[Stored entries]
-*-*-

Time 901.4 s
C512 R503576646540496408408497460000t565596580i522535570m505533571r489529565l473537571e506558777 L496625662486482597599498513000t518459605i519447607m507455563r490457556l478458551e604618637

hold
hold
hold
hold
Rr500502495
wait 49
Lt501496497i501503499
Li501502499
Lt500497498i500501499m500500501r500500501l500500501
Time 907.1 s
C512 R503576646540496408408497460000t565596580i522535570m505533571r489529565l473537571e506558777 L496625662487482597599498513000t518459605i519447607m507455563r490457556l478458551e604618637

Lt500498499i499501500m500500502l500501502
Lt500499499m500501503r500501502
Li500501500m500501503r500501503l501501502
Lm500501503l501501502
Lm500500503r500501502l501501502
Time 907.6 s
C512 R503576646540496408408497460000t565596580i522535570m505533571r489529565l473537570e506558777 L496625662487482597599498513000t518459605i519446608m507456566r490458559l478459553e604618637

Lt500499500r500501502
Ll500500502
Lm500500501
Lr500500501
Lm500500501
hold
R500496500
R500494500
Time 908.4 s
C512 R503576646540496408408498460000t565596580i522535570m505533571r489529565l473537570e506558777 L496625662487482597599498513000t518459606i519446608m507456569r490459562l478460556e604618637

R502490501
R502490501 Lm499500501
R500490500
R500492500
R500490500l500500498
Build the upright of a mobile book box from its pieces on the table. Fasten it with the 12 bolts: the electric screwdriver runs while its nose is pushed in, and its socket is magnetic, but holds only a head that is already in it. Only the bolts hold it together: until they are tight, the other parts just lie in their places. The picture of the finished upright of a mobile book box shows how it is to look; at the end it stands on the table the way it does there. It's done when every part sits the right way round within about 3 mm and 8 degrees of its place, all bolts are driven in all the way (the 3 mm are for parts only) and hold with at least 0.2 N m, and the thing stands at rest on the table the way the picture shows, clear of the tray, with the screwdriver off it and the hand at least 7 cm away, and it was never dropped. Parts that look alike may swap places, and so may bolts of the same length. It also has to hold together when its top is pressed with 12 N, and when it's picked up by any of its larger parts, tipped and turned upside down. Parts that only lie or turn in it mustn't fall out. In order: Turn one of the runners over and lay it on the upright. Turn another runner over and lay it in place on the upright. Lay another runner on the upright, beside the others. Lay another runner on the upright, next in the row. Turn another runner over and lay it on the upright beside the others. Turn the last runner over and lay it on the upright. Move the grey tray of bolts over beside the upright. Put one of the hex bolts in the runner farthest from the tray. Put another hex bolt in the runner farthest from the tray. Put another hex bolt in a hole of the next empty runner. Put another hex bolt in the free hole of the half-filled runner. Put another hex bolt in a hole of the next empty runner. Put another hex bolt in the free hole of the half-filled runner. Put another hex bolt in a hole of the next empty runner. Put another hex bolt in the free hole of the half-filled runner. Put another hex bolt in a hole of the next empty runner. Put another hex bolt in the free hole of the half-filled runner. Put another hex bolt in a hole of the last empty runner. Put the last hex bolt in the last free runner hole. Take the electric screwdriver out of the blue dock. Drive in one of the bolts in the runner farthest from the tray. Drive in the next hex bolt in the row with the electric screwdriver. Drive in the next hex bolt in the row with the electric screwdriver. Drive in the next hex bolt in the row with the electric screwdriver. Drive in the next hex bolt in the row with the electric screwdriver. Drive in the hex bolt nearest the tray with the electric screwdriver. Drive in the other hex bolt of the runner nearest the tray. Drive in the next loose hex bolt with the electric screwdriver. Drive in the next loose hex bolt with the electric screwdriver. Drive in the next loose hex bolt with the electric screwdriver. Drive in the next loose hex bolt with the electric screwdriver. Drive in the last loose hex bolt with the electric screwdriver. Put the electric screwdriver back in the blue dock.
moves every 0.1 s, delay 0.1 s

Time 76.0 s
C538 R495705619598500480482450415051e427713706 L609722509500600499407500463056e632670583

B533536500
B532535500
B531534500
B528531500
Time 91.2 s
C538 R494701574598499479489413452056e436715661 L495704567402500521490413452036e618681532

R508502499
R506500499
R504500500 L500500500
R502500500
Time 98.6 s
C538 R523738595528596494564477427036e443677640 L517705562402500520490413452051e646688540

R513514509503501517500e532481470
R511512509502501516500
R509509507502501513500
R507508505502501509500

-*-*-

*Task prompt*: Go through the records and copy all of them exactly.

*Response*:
Time 901.4 s
C512 R503576646540496408408497460000t565596580i522535570m505533571r489529565l473537571e506558777 L496625662486482597599498513000t518459605i519447607m507455563r490457556l478458551e604618637

hold
hold
hold
hold
Rr500502495
wait 49
Lt501496497i501503499
Li501502499
Lt500497498i500501499m500500501r500500501l500500501
Time 907.1 s
C512 R503576646540496408408497460000t565596580i522535570m505533571r489529565l473537571e506558777 L496625662487482597599498513000t518459605i519447607m507455563r490457556l478458551e604618637

Lt500498499i499501500m500500502l500501502
Lt500499499m500501503r500501502
Li500501500m500501503r500501503l501501502
Lm500501503l501501502
Lm500500503r500501502l501501502
Time 907.6 s
C512 R503576646540496408408497460000t565596580i522535570m505533571r489529565l473537570e506558777 L496625662487482597599498513000t518459605i519446608m507456566r490458559l478459553e604618637

Lt500499500r500501502
Ll500500502
Lm500500501
Lr500500501
Lm500500501
hold
R500496500
R500494500
Time 908.4 s
C512 R503576646540496408408498460000t565596580i522535570m505533571r489529565l473537570e506558777 L496625662487482597599498513000t518459606i519446608m507456569r490459562l478460556e604618637

R502490501
R502490501 Lm499500501
R500490500
R500492500
R500490500l500500498
Build the upright of a mobile book box from its pieces on the table. Fasten it with the 12 bolts: the electric screwdriver runs while its nose is pushed in, and its socket is magnetic, but holds only a head that is already in it. Only the bolts hold it together: until they are tight, the other parts just lie in their places. The picture of the finished upright of a mobile book box shows how it is to look; at the end it stands on the table the way it does there. It's done when every part sits the right way round within about 3 mm and 8 degrees of its place, all bolts are driven in all the way (the 3 mm are for parts only) and hold with at least 0.2 N m, and the thing stands at rest on the table the way the picture shows, clear of the tray, with the screwdriver off it and the hand at least 7 cm away, and it was never dropped. Parts that look alike may swap places, and so may bolts of the same length. It also has to hold together when its top is pressed with 12 N, and when it's picked up by any of its larger parts, tipped and turned upside down. Parts that only lie or turn in it mustn't fall out. In order: Turn one of the runners over and lay it on the upright. Turn another runner over and lay it in place on the upright. Lay another runner on the upright, beside the others. Lay another runner on the upright, next in the row. Turn another runner over and lay it on the upright beside the others. Turn the last runner over and lay it on the upright. Move the grey tray of bolts over beside the upright. Put one of the hex bolts in the runner farthest from the tray. Put another hex bolt in the runner farthest from the tray. Put another hex bolt in a hole of the next empty runner. Put another hex bolt in the free hole of the half-filled runner. Put another hex bolt in a hole of the next empty runner. Put another hex bolt in the free hole of the half-filled runner. Put another hex bolt in a hole of the next empty runner. Put another hex bolt in the free hole of the half-filled runner. Put another hex bolt in a hole of the next empty runner. Put another hex bolt in the free hole of the half-filled runner. Put another hex bolt in a hole of the last empty runner. Put the last hex bolt in the last free runner hole. Take the electric screwdriver out of the blue dock. Drive in one of the bolts in the runner farthest from the tray. Drive in the next hex bolt in the row with the electric screwdriver. Drive in the next hex bolt in the row with the electric screwdriver. Drive in the next hex bolt in the row with the electric screwdriver. Drive in the next hex bolt in the row with the electric screwdriver. Drive in the hex bolt nearest the tray with the electric screwdriver. Drive in the other hex bolt of the runner nearest the tray. Drive in the next loose hex bolt with the electric screwdriver. Drive in the next loose hex bolt with the electric screwdriver. Drive in the next loose hex bolt with the electric screwdriver. Drive in the next loose hex bolt with the electric screwdriver. Drive in the last loose hex bolt with the electric screwdriver. Put the electric screwdriver back in the blue dock.
moves every 0.1 s, delay 0.1 s

Time 76.0 s
C538 R495705619598500480482450415051e427713706 L609722509500600499407500463056e632670583

B533536500
B532535500
B531534500
B528531500
Time 91.2 s
C538 R494701574598499479489413452056e436715661 L495704567402500521490413452036e618681532

R508502499
R506500499
R504500500 L500500500
R502500500
Time 98.6 s
C538 R523738595528596494564477427036e443677640 L517705562402500520490413452051e646688540

R513514509503501517500e532481470
R511512509502501516500
R509509507502501513500
R507508505502501509500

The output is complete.